O deputado federal Guilherme Derrite (PP-SP), relator do projeto de lei antifacção enviado pelo Executivo ao Congresso, comparou o avanço do crime organizado no Brasil ao que é registrado atualmente em áreas de forte conflito no Oriente Médio. Em seu parecer sobre a proposta, o parlamentar descreve uma “militarização do crime”, com o uso de drones, armamento pesado e ataques coordenados a forças de segurança.

– Esse cenário, que parece a descrição de zonas de conflito no Oriente Médio, é, infelizmente, a realidade de muitos centros urbanos do Brasil – apontou o parlamentar, que também é secretário de Segurança Pública de São Paulo.

Para Derrite, as facções criminosas têm atuado com “tática de exércitos paralelos”, controlando territórios, impondo autoridade sobre comunidades e operando com estrutura hierárquica, poder financeiro e influência política.
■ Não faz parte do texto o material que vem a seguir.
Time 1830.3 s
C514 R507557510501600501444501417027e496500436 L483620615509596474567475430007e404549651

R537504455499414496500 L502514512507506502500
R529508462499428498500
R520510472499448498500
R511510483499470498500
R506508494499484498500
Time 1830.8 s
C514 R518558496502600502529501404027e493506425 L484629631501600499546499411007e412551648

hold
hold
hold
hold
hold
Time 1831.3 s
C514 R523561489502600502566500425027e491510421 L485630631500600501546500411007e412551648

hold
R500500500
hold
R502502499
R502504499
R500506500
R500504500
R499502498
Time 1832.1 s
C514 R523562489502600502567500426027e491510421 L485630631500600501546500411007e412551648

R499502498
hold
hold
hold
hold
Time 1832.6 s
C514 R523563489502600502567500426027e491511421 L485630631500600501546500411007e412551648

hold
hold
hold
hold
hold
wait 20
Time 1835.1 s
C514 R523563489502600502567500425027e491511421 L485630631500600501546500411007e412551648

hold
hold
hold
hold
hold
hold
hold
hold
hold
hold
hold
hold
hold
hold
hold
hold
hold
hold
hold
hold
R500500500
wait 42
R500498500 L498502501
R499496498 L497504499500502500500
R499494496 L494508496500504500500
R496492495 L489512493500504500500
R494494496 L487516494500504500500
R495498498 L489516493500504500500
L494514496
Para ele, a gravidade da situação exige uma “legislação de guerra em tempos de paz”.

O parecer de Derrite propõe medidas enérgicas contra o crime organizado, como: bloqueio de criptomoedas e chaves Pix ligadas a criminosos, criação de um banco de dados nacional de integrantes de organizações criminosas, a intervenção judicial em empresas usadas para lavagem de dinheiro, e o fim do direito ao auxílio-reclusão para dependentes de membros de facções.